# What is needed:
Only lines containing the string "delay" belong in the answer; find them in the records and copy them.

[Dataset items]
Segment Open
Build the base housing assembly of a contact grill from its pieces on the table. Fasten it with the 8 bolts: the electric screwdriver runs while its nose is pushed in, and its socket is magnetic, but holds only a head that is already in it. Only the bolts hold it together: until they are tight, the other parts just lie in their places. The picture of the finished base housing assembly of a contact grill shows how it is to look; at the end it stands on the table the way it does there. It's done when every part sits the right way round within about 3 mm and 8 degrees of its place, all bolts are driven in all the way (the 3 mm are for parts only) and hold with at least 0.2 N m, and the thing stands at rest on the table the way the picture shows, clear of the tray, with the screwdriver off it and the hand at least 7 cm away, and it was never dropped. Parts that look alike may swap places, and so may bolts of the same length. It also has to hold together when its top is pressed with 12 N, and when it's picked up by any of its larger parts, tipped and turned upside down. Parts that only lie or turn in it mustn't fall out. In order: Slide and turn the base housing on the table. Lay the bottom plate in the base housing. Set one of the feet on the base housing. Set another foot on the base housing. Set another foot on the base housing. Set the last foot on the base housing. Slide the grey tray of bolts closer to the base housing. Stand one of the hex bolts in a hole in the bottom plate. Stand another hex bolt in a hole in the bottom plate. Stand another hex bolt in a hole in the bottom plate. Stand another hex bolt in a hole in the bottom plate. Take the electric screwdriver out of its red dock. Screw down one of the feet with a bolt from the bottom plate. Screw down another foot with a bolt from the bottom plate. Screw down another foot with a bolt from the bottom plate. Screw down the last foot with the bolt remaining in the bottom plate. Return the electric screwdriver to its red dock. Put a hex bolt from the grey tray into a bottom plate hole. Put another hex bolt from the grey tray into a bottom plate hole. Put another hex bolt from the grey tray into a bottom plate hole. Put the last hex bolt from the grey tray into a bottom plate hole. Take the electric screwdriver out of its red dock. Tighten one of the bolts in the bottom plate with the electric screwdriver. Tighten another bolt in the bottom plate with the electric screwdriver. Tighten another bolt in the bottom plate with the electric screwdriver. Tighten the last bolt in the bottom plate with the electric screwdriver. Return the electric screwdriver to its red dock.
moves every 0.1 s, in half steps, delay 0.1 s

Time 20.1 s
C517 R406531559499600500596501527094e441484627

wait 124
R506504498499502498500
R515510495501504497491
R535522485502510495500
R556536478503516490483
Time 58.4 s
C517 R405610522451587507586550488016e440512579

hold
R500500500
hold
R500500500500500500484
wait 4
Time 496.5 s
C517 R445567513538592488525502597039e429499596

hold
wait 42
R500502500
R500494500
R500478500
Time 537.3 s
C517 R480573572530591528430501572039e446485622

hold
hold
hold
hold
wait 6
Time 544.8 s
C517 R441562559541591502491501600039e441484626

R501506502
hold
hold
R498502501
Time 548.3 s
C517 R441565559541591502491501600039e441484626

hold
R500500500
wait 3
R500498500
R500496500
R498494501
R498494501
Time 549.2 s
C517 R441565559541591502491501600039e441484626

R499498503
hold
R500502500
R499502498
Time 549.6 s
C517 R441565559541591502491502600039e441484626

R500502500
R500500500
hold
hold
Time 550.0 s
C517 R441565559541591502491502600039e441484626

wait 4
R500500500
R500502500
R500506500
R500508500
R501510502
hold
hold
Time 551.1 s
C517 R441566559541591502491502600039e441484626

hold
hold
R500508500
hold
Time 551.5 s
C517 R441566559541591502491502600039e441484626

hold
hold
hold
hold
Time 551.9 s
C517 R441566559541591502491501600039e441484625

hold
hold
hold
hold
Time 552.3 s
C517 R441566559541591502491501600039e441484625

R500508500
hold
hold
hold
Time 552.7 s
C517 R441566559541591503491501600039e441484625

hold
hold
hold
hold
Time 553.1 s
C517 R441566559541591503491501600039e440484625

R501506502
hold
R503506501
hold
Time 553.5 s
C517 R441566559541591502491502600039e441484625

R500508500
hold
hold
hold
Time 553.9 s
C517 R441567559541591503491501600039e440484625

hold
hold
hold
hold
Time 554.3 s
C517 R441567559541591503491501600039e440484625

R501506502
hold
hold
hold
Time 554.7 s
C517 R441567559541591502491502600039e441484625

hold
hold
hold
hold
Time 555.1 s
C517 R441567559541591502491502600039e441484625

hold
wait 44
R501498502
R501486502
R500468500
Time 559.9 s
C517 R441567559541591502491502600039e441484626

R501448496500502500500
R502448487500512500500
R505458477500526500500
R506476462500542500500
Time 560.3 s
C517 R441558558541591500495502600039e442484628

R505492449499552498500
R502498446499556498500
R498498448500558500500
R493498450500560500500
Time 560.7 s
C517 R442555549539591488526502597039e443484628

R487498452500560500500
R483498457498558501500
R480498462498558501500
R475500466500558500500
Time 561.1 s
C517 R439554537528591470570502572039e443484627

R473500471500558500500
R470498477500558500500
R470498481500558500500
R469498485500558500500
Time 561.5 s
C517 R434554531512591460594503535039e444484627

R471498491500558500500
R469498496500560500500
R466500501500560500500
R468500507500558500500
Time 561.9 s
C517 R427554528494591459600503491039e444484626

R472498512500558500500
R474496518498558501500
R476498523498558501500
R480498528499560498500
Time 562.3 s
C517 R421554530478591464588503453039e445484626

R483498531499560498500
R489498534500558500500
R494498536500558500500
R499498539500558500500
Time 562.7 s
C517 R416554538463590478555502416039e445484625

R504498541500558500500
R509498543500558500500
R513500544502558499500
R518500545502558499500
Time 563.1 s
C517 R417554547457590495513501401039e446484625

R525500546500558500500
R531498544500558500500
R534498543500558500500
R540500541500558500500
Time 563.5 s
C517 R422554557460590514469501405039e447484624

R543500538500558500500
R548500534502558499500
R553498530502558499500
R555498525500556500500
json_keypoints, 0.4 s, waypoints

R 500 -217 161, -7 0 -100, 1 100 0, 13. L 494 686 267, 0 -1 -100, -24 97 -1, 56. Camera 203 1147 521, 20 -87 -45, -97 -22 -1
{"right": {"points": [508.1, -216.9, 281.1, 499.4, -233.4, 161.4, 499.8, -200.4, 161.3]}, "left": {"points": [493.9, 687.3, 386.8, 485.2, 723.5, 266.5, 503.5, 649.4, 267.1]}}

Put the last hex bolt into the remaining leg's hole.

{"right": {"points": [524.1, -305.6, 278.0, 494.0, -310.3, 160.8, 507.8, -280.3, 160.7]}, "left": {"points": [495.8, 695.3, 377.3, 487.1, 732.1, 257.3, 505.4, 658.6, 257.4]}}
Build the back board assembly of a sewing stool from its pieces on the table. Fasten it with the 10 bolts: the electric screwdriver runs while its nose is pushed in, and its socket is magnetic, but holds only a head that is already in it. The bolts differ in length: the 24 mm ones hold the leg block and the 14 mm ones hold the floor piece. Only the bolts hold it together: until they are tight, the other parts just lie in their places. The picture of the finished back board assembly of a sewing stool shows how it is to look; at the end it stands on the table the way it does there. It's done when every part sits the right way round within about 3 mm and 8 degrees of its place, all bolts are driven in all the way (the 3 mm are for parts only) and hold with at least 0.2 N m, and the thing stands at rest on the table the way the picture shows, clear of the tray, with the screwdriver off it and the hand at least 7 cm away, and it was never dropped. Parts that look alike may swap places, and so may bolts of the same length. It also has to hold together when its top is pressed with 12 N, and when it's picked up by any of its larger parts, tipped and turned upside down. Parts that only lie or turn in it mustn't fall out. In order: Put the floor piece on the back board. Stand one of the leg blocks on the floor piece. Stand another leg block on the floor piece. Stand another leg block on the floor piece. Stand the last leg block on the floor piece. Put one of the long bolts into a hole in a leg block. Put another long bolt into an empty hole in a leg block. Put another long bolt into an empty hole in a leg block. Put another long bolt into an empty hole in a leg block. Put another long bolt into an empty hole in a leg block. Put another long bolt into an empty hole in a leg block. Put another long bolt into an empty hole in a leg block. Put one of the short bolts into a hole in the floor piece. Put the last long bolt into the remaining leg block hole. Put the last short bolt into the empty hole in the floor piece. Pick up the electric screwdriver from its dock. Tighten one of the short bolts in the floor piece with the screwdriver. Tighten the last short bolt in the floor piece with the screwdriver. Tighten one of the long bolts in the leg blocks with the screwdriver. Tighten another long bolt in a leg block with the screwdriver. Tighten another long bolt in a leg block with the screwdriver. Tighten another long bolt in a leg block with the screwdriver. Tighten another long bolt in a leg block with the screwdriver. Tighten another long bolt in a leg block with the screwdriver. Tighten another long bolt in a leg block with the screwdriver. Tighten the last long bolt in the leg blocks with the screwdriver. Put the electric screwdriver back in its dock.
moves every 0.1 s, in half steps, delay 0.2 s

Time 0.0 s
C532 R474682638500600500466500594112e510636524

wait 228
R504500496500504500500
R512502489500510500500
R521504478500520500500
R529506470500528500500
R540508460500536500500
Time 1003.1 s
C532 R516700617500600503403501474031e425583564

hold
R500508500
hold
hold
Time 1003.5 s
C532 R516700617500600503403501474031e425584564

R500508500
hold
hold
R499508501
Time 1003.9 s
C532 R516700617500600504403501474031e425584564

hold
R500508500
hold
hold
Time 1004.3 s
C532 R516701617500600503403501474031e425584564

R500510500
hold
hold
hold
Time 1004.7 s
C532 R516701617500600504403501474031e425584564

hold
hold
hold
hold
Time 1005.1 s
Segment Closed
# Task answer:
moves every 0.1 s, in half steps, delay 0.1 s
moves every 0.1 s, in half steps, delay 0.2 s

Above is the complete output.